This map reproduced here is regarded by Chile as first official Argentine map after the Boundary Treaty of 1881, though its official character was subsequently denied by the Argentine Government. It was ordered to be drawn up by the then Argentine Minister of the Interior, Bernardo de Irigoyen (who had previously been Minister of Foreign Affairs in which capacity he signed the Boundary Treaty of 1881) for inclusion in an official publication issued by the Director of the National Statistics Office, Dr. Francisco Latzina, in 1883 under the title "The Argentine Republic as a field for European Immigration" (under Latzina map of 1882). This was published in Spanish, English, German, French and Italian in an edition of 120.000 copies. On the official map all the islands located south of the Beagle Channel are shown under Chilean Sovereignty.

=== Official map of the Republic of Chile, 1883 ===

This official map of Chile, partially reproduced here, "was drawn up on the orders of the Chilean Government for use in primary schools in the Republic and with a view to the most recent data" by Alejandro Bertrand in 1884. The author, an engineer, was member of the Boundary Commissions charged with marking out the Chilean-Argentine Frontier. At the time the map was approved by the Chilean Hydrographic Office. On the map all the islands south of the Beagle Channel as far as Cape Hoorn are shown as being under Chilean sovereignty. All Chilean maps have shown this border line since 1881.
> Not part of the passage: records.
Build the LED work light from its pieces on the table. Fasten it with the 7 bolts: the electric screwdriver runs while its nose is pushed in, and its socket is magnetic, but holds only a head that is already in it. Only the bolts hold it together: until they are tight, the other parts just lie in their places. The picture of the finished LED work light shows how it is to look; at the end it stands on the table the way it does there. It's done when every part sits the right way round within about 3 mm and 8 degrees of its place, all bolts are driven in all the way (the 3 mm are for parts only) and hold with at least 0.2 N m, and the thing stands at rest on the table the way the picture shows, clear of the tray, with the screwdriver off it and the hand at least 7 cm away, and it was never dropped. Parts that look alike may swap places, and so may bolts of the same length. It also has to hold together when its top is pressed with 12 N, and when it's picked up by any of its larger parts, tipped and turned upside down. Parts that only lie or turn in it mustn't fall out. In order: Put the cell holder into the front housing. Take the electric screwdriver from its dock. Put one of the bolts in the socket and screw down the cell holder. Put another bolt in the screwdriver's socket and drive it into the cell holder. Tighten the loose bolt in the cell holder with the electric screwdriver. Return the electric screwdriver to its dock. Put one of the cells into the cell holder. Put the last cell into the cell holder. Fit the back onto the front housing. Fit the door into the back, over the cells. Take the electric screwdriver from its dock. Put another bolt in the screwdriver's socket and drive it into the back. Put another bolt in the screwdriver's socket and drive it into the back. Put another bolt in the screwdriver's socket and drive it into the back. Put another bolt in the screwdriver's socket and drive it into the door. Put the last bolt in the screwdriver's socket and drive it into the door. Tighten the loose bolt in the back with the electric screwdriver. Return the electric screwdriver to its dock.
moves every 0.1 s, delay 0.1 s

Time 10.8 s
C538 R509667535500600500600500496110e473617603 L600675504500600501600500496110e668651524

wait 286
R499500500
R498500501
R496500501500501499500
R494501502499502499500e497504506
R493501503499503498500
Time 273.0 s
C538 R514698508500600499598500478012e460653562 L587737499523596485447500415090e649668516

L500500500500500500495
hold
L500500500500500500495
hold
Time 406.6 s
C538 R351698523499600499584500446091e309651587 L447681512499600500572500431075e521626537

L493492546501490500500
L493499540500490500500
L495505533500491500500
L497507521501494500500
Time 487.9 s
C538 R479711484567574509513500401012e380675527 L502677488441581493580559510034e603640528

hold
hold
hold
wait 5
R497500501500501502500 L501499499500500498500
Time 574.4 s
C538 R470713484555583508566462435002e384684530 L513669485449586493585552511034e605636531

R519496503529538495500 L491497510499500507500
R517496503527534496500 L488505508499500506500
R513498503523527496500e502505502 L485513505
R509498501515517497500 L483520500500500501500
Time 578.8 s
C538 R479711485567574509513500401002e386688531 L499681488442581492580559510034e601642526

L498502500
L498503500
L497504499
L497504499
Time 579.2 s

=== Map of the "Instituto Geográfico Argentino", 1886 ===

In 1882 the Argentine Geographic Institute decided to issue a general map and an atlas of the Argentine Republic. The task was put in the hands of the well known Professor of the (Argentine) University of Córdoba, Arturo Seelstrang, who had already brought out a map of the Republic in 1875. The Atlas was "constructed and published" by the institute "under the auspices of the National Government". Plate XXVII of the Atlas, reproduced here, was headed "Gobernacion de la Tierra del Fuego Y Las Islas Malvinas" ("Governorship of Tierra del Fuego and the Malvinas Islands") and were drawn up in 1885 and published the following year. As may be observed, the map shows the boundary line running through the centre of the Beagle Channel, indicating Picton, Nueva and Lennox Islands an all the other islands and islets extending southwards as far as Cape Horn as being under Chilean sovereignty.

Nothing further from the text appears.